(a) Significant transferor. Every significant transferor must include a statement entitled, ``STATEMENT PURSUANT TO Sec. 1.351-3(a) BY [INSERT NAME AND TAXPAYER IDENTIFICATION NUMBER (IF ANY) OF TAXPAYER], A SIGNIFICANT TRANSFEROR,'' on or with such transferor's income tax return for the taxable year of the section 351 exchange. If a significant transferor is a controlled foreign corporation (within the meaning of section 957), each United States shareholder (within the meaning of section 951(b)) with respect thereto must include this statement on or with its return. The statement must include--
(1) The name and employer identification number (if any) of the transferee corporation;
(2) The date(s) of the transfer(s) of assets;
(3) The aggregate fair market value and basis, determined immediately before the exchange, of the property transferred by such transferor in the exchange; and
(4) The date and control number of any private letter ruling(s) issued by the Internal Revenue Service in connection with the section 351 exchange.
(b) Transferee corporation. Except as provided in paragraph (c) of this section, every transferee corporation must include a statement entitled, ``STATEMENT PURSUANT TO Sec. 1.351-3(b) BY [INSERT NAME AND EMPLOYER IDENTIFICATION NUMBER (IF ANY) OF TAXPAYER], A TRANSFEREE CORPORATION,'' on or with its income tax return for the taxable year of the exchange. If the transferee corporation is a controlled foreign corporation (within the meaning of section 957), each United States shareholder (within the meaning of section 951(b)) with respect thereto must include this statement on or with its return. The statement must include--
(1) The name and taxpayer identification number (if any) of every significant transferor;
(2) The date(s) of the transfer(s) of assets;
(3) The aggregate fair market value and basis, determined immediately before the exchange, of all of the property received in the exchange; and
(4) The date and control number of any private letter ruling(s) issued by the Internal Revenue Service in connection with the section 351 exchange.
(c) Exception for certain transferee corporations. The transferee corporation is not required to file a statement under paragraph (b) of this section if all of the information that would be included in the statement described in paragraph (b) of this section is included in any statement(s) described in paragraph (a) of this section that is attached to the same return for the same section 351 exchange.
(d) Definitions. For purposes of this section:
(1) Significant transferor means a person that transferred property to a corporation and received stock of the transferee corporation in an exchange described in section 351 if, immediately after the exchange, such person--
(i) Owned at least five percent (by vote or value) of the total outstanding stock of the transferee corporation if the stock owned by such person is publicly traded, or
(ii) Owned at least one percent (by vote or value) of the total outstanding stock of the transferee corporation if the stock owned by such person is not publicly traded.
(2) Publicly traded stock means stock that is listed on--
(i) A national securities exchange registered under section 6 of the Securities Exchange Act of 1934 (15 U.S.C. 78f); or
(ii) An interdealer quotation system sponsored by a national securities association registered under section 15A of the Securities Exchange Act of 1934 (15 U.S.C. 78o-3).
(e) Substantiation information.
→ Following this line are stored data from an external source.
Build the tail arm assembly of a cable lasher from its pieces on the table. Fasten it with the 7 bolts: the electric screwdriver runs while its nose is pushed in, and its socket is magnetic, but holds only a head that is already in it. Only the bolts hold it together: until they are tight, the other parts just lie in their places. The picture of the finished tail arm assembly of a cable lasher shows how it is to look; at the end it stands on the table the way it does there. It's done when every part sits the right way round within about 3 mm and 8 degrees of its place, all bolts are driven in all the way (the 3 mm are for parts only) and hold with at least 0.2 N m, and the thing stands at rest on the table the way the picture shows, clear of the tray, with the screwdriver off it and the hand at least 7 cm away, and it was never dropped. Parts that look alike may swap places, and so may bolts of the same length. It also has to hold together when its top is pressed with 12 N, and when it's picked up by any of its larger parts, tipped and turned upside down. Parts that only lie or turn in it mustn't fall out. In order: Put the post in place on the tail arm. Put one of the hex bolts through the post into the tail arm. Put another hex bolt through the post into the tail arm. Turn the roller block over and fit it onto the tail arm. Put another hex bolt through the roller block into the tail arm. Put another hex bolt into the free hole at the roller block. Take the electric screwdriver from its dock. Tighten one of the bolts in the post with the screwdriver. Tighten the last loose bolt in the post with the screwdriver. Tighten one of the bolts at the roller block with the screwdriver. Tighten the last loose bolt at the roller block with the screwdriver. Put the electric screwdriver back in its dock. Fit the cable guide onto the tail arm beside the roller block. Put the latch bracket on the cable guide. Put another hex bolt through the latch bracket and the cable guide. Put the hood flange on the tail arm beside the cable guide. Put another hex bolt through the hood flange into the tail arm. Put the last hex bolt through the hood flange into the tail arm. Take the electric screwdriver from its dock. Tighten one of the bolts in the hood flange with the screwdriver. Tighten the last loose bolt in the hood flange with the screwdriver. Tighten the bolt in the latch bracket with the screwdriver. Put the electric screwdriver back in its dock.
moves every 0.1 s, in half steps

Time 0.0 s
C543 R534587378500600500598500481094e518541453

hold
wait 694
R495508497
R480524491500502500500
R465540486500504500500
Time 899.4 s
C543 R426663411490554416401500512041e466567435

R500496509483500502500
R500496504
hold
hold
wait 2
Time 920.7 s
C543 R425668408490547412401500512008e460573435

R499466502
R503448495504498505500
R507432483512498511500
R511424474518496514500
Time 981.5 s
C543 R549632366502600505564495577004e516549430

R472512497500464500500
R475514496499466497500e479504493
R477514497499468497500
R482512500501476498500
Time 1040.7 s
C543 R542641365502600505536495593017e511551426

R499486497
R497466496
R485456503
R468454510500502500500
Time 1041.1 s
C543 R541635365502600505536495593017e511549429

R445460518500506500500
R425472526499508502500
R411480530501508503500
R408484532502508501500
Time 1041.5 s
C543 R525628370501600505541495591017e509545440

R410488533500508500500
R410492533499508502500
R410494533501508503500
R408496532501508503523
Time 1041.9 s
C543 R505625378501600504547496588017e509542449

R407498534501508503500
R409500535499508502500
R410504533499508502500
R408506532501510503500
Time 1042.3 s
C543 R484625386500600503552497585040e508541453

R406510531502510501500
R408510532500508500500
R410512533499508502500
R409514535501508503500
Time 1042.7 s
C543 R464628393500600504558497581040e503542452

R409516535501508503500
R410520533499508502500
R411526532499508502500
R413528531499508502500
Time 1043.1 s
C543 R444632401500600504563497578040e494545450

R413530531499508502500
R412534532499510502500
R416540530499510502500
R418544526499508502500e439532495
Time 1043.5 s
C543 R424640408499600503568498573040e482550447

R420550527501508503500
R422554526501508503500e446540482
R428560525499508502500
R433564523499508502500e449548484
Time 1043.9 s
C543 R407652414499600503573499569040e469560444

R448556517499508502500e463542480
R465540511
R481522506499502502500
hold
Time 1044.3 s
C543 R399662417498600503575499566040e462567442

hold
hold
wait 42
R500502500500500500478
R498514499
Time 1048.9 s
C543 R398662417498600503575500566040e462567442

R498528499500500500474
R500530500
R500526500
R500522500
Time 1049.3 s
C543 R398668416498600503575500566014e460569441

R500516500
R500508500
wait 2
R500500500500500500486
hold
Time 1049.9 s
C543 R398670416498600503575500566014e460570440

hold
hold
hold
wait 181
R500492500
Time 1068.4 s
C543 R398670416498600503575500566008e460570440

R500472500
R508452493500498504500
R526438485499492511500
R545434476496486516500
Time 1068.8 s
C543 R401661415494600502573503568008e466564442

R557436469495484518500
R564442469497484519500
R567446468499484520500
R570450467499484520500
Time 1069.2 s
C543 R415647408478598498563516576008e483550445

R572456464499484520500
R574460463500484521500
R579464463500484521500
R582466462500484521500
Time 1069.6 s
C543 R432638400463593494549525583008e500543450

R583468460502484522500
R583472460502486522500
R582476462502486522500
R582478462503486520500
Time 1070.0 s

Under Sec. 1.6001-1(e), taxpayers are required to retain their permanent records and make such records available to any authorized Internal Revenue Service officers and employees. In connection with the exchange described in this section, these records should specifically include information regarding the amount, basis, and fair market value of all transferred property, and relevant facts regarding any liabilities assumed or extinguished as part of such exchange.
(f) Effective/applicability date. This section applies to any taxable year beginning on or after May 30, 2006. However, taxpayers may apply this section to any original Federal income tax return (including any amended return filed on or before the due date (including extensions) of such original return) timely filed on or after May 30, 2006. For taxable years beginning before May 30, 2006, see Sec. 1.351-3 as contained in 26 CFR part 1 in effect on April 1, 2006. [T.D. 9329, 72 FR 32798, June 14, 2007]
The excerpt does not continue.